Timezone: »

Informative rewards and generalization in curriculum learning
Rahul Siripurapu · Vihang Patil · Kajetan Schweighofer · Marius-Constantin Dinu · Markus Holzleitner · Hamid Eghbalzadeh · Luis Ferro · Thomas Schmied · Michael Kopp · Sepp Hochreiter

Curriculum learning (CL) is central to human learning as much as reinforcement learning (RL) itself. However, CL agents trained using RL with function approximation produce limited generalization to later tasks in the curriculum. One contributing factor might be exploration itself. Exploration often induces the agent to visit task-irrelevant states, leading to training-induced non-stationarities. Thus, the value/policy networks utilize their limited capacity to fit targets for these irrelevant states.
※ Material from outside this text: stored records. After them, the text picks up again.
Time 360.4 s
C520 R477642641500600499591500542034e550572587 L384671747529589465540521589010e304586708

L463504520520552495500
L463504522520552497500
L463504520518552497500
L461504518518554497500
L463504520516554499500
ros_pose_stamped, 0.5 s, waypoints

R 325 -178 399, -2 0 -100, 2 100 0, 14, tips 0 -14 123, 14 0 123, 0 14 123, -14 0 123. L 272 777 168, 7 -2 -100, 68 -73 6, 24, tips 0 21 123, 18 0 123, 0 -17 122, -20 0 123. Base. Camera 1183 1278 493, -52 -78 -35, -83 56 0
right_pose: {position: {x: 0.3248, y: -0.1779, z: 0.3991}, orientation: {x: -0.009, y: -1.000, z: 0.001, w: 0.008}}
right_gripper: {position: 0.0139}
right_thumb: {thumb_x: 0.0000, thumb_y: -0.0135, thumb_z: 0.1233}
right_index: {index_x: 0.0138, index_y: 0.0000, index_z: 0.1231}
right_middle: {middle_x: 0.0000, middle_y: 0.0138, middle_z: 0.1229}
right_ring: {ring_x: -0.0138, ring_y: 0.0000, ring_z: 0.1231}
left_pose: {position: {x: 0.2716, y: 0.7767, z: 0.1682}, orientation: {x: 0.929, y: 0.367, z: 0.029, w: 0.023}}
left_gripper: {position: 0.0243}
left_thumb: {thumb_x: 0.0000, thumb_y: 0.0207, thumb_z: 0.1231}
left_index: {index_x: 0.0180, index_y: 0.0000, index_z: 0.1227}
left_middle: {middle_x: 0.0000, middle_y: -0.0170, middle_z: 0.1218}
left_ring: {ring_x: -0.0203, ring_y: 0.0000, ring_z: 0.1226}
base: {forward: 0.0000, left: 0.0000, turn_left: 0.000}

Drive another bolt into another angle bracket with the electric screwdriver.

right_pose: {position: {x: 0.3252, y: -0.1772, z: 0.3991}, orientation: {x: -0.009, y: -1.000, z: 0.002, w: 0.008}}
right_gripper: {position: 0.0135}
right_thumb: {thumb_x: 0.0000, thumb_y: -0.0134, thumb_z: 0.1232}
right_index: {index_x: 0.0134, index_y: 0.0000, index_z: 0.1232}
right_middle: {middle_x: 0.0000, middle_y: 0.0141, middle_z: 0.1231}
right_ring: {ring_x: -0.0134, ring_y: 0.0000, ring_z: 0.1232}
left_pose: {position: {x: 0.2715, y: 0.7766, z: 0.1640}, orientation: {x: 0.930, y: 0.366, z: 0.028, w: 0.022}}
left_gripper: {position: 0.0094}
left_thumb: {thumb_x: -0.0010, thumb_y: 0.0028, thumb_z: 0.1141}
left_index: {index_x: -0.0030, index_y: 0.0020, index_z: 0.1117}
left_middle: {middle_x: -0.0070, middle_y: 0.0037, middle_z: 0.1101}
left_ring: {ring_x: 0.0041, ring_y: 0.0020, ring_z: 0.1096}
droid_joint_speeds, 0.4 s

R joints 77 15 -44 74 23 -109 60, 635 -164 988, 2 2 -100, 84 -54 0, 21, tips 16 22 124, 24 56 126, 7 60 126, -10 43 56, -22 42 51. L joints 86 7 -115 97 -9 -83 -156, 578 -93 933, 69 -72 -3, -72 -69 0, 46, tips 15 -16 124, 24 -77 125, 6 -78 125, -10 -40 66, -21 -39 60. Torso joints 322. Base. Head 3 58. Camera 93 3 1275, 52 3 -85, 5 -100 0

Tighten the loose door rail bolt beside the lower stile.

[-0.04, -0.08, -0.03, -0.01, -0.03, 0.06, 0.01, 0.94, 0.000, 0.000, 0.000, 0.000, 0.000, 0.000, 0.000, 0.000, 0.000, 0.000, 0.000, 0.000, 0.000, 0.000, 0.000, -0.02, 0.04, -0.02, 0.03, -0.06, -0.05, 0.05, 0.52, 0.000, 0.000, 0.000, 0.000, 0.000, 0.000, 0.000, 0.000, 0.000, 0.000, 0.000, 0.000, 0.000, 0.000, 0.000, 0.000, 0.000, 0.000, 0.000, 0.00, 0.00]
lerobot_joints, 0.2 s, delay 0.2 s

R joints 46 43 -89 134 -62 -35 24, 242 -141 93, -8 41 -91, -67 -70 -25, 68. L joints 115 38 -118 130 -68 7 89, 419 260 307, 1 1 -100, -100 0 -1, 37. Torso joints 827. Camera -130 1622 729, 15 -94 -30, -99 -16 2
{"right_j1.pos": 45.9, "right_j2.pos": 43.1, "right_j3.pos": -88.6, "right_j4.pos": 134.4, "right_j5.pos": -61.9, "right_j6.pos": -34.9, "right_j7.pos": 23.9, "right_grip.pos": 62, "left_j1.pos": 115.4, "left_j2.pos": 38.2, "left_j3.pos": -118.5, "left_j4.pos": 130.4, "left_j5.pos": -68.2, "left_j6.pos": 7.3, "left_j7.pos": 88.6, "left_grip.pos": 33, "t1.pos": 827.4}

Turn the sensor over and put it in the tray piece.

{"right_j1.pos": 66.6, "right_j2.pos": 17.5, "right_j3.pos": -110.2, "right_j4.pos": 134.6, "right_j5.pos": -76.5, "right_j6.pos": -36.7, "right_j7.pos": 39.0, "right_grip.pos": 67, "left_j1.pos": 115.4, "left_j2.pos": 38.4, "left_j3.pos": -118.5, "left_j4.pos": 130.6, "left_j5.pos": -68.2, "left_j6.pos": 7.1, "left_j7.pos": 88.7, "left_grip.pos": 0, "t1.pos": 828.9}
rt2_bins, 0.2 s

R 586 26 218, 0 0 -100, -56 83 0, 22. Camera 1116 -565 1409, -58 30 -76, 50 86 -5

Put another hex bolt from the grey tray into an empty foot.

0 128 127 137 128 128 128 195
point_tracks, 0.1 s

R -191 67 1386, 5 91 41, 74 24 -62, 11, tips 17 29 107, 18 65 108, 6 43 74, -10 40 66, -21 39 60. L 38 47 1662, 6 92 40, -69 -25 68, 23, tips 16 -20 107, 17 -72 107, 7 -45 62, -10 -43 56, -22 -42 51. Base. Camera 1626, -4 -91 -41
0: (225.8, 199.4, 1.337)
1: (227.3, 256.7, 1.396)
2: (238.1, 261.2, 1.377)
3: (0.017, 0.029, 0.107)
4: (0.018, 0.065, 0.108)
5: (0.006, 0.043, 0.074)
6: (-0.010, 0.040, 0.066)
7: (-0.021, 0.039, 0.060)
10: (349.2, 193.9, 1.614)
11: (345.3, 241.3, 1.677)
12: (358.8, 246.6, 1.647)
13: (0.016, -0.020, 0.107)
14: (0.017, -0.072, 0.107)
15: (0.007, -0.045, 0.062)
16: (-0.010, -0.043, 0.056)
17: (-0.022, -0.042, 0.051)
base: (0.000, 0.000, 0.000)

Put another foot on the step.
Consequently, this results in impaired generalization to later tasks. First, we propose to use an \emph{online} distillation method to alleviate this problem in CL. We show that one can use a learned, informative reward function to minimize exploration and, consequently, non-stationarities during the distillation process. Second, we show that minimizing exploration improves capacity utilization as measured by feature rank. Finally, we illuminate the links between exploration, non-stationarity, capacity, and generalization in the CL setting. In conclusion, we see this as a crucial step toward improving the generalization of Deep RL methods in Curriculum learning.